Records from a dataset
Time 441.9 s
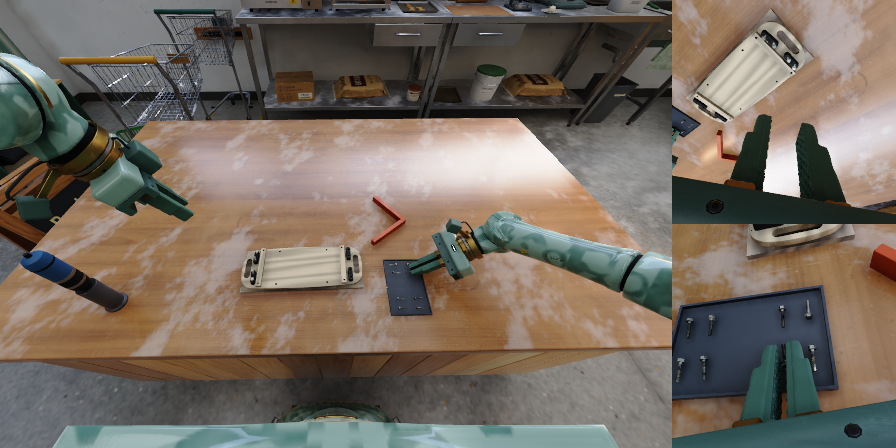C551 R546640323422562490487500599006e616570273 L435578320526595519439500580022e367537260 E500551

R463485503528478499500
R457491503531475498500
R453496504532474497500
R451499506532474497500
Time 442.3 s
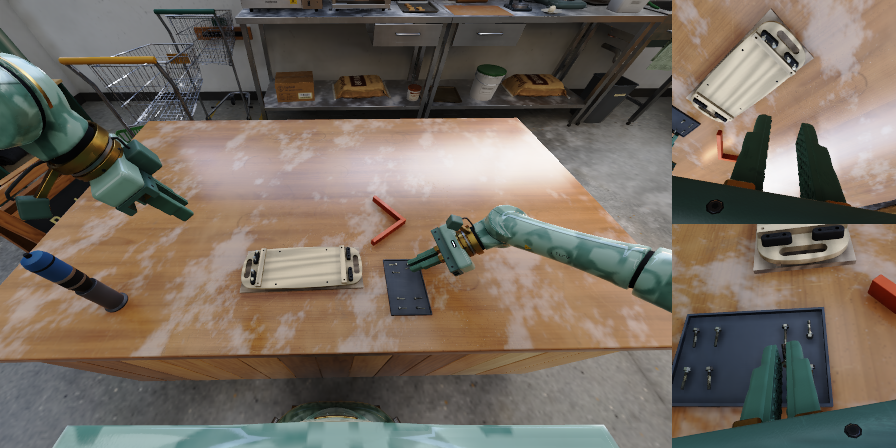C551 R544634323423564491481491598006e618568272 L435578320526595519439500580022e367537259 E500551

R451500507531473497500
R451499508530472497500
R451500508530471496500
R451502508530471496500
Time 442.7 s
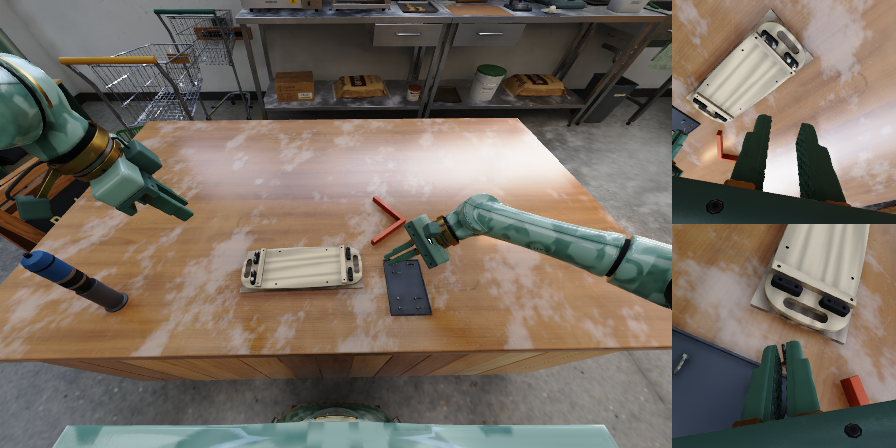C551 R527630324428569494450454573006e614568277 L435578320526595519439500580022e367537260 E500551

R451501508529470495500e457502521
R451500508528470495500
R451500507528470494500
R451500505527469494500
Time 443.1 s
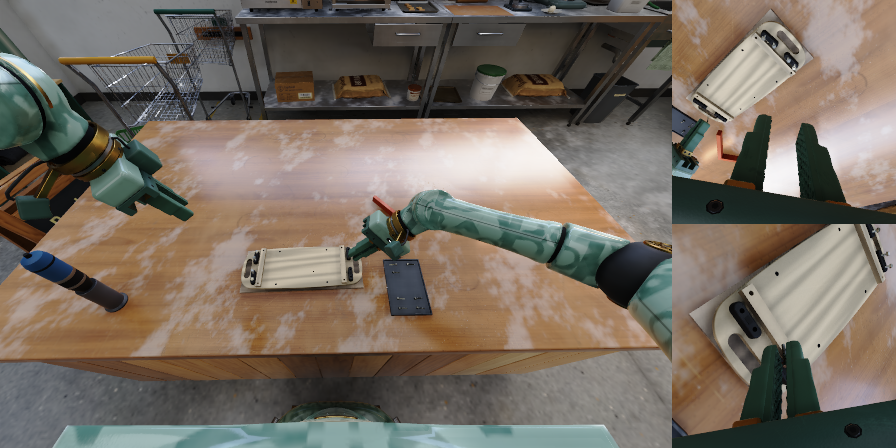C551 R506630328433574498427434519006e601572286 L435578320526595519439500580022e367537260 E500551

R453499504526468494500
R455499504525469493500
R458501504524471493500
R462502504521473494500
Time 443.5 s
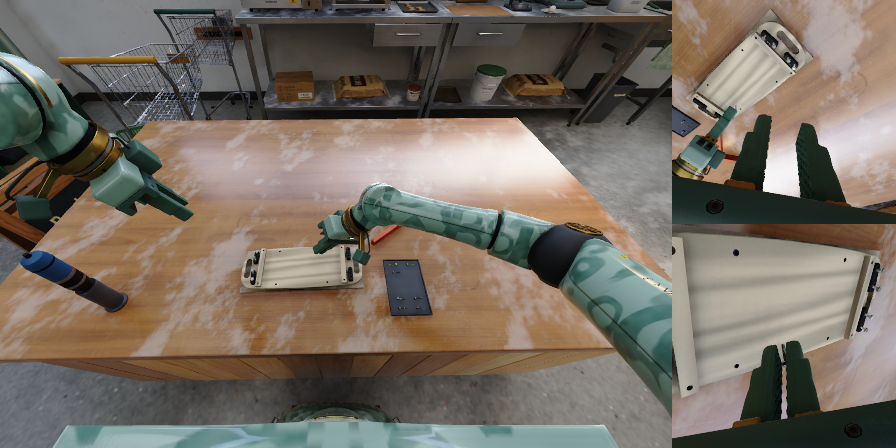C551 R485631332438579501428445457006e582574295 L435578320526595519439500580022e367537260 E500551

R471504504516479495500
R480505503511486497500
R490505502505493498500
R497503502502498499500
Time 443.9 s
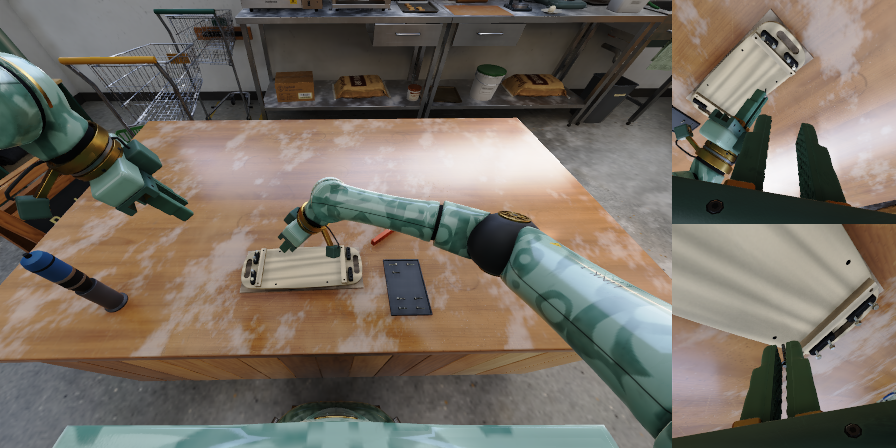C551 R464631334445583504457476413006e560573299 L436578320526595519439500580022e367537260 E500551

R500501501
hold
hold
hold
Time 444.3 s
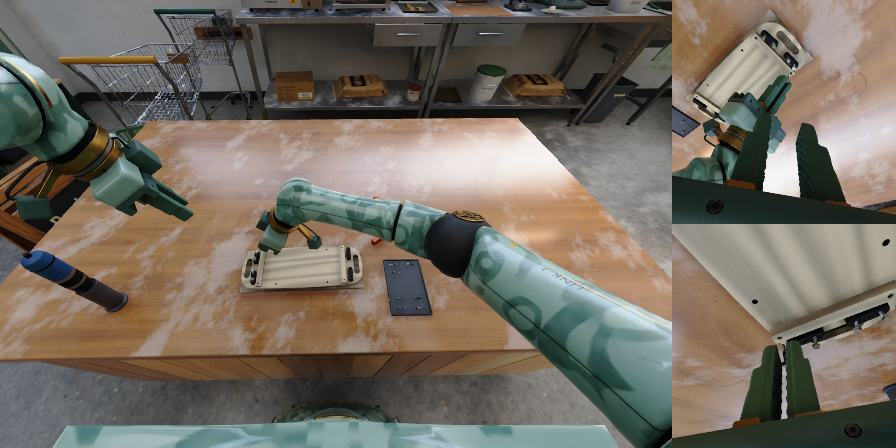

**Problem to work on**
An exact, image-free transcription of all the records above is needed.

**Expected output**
Time 441.9 s
C551 R546640323422562490487500599006e616570273 L435578320526595519439500580022e367537260 E500551

R463485503528478499500
R457491503531475498500
R453496504532474497500
R451499506532474497500
Time 442.3 s
C551 R544634323423564491481491598006e618568272 L435578320526595519439500580022e367537259 E500551

R451500507531473497500
R451499508530472497500
R451500508530471496500
R451502508530471496500
Time 442.7 s
C551 R527630324428569494450454573006e614568277 L435578320526595519439500580022e367537260 E500551

R451501508529470495500e457502521
R451500508528470495500
R451500507528470494500
R451500505527469494500
Time 443.1 s
C551 R506630328433574498427434519006e601572286 L435578320526595519439500580022e367537260 E500551

R453499504526468494500
R455499504525469493500
R458501504524471493500
R462502504521473494500
Time 443.5 s
C551 R485631332438579501428445457006e582574295 L435578320526595519439500580022e367537260 E500551

R471504504516479495500
R480505503511486497500
R490505502505493498500
R497503502502498499500
Time 443.9 s
C551 R464631334445583504457476413006e560573299 L436578320526595519439500580022e367537260 E500551

R500501501
hold
hold
hold
Time 444.3 s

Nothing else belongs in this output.